Oftentimes, the engine isn’t so lucky.
Engine 12 showed up late to high-priority medical calls more frequently than any other first responder over a 21-month period ending in March 2013, according to a Voice of San Diego analysis. The engine company missed the department’s seven minute, 30-second standard an average of almost twice a day.
Engine 12 serves Encanto and parts of Skyline, two of the five San Diego neighborhoods with the greatest risk for a delayed emergency response.
The effort to respond to the stroke call gives a clue to one reason why. Engine 12 covers a lot of ground over seven square miles, a size in the largest third of city engine districts. It stretches from urban development in Chollas View, to suburban cul-de-sacs in Emerald Hills, to rural hills in Encanto. The engine has to deal with both trolley tracks and rustic canyons blocking its way.
“We go to some calls and you get there and dude’s got like 20 goats in the back,” said David Gerboth, a fire captain on Engine 12. “Chickens, too.”
Demographics and the history of the city’s development also play a role. Racist housing policies starting in the 1920s forced minority residents, who were often poor, into southeastern San Diego. Later, the construction of highways and interstates divided neighborhoods and reinforced segregation.

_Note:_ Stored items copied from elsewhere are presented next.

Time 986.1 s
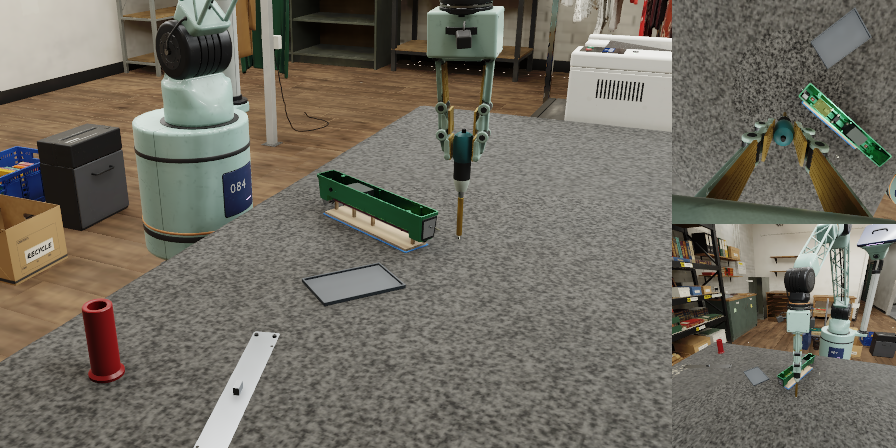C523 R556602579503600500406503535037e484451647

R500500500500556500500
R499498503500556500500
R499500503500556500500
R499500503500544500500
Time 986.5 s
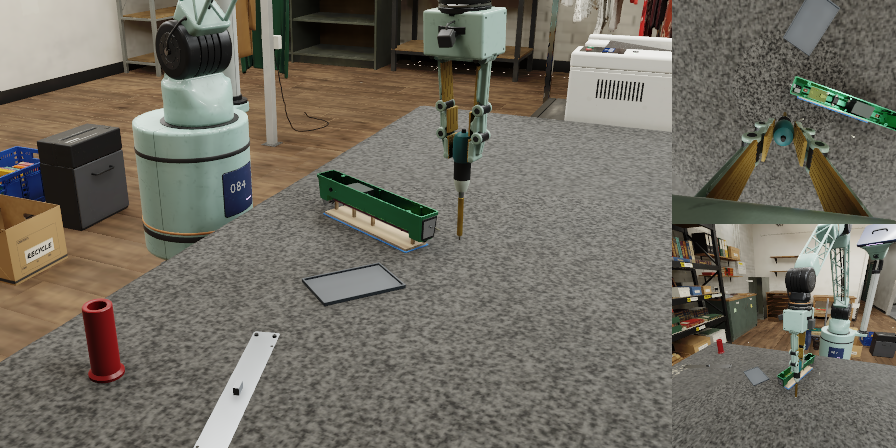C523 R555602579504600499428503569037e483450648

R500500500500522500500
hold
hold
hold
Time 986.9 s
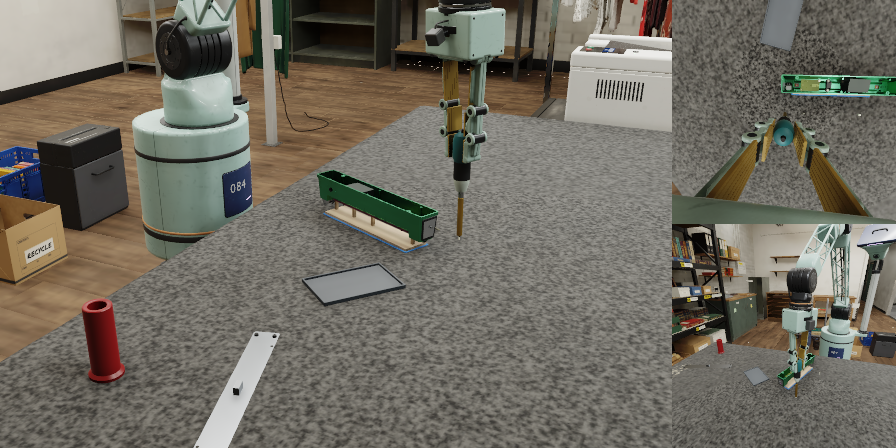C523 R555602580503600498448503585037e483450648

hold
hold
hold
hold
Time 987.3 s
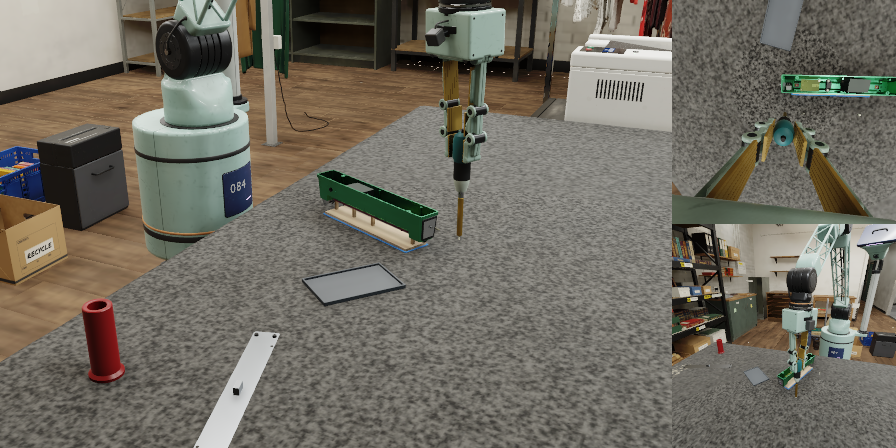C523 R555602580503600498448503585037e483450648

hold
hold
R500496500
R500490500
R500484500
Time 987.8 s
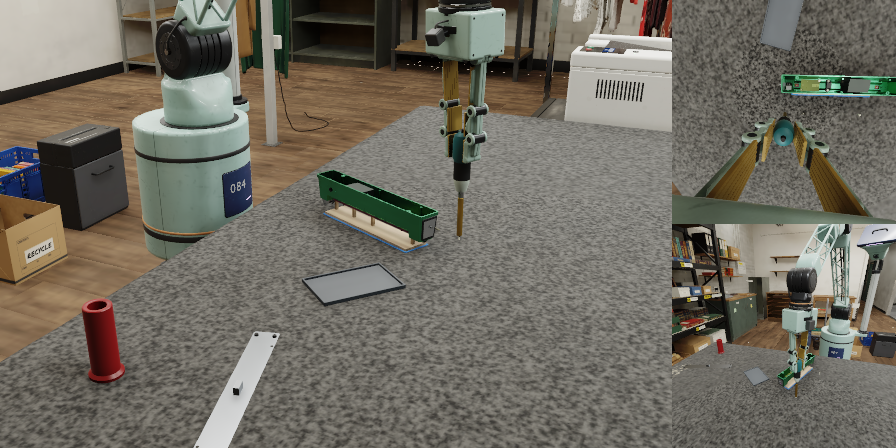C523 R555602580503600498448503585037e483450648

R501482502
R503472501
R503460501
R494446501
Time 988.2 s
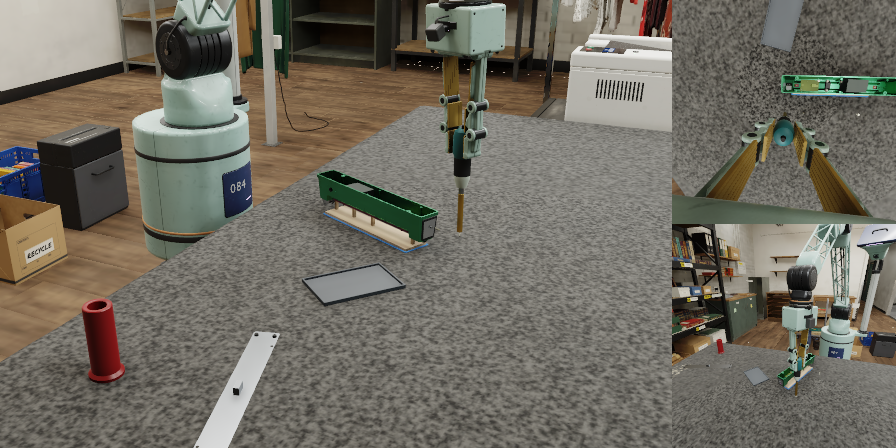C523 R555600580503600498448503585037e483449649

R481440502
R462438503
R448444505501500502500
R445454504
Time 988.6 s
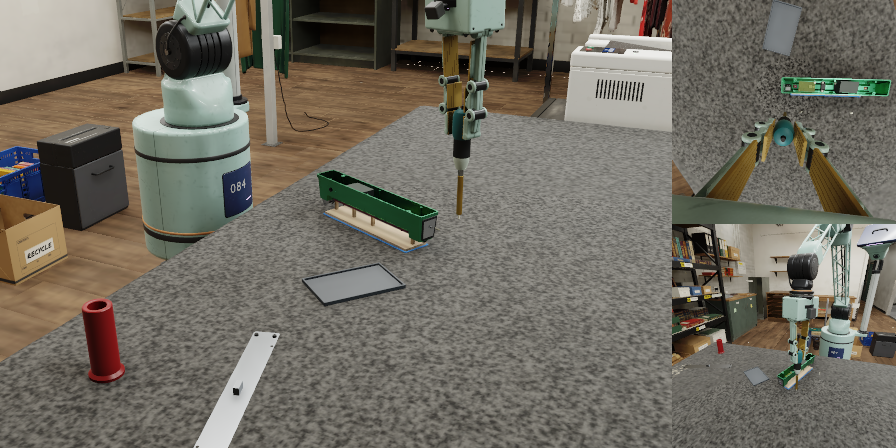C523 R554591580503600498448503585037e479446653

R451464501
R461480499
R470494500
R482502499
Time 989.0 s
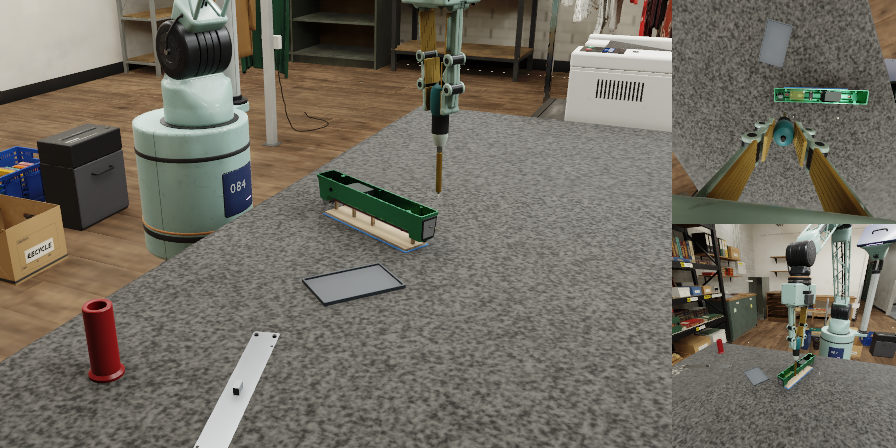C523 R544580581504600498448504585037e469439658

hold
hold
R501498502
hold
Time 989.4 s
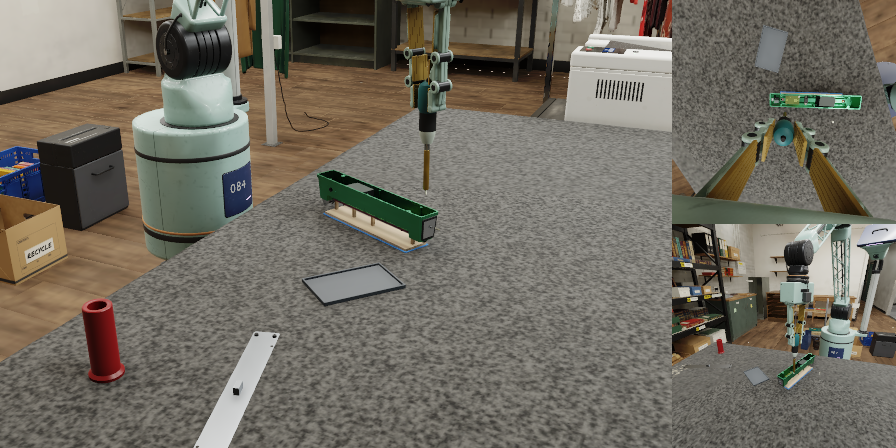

Newer communities, mainly in northern San Diego, benefit from a tax structure that makes developers pay for fire stations when they built homes. The city’s day-to-day budget was supposed to pick up the slack in older neighborhoods, but never did.
The effects linger. The neighborhoods remain lower-income and underserved. Gerboth, the fire captain, said most of the people calling 911 in Engine 12’s district have state-provided health insurance and the crew has to deal with the effects of persistent drug and alcohol abuse.
The Fire-Rescue Department says it’s no mystery why Engine 12 has more delayed responses than anyone else.
“If you are looking for a ‘smoking gun’ there isn’t one,” department spokesman Maurice Luque said. “Service gaps are the reasons.”
Two years ago, the City Council said it would build new fire stations to fill gaps in the five highest-risk neighborhoods. The Council hasn’t put any money toward them. The nearly $12 million price tag, which includes a year of staffing, for each new station helps explain why it hasn’t happened.
Encanto is different, and city leaders have fewer excuses for inaction. The city agreed to install a two-person team operating out of a storefront/SUV in Encanto rather than build a full fire house. The team is projected to cost up to $1 million a year. No one has put any money toward it, either.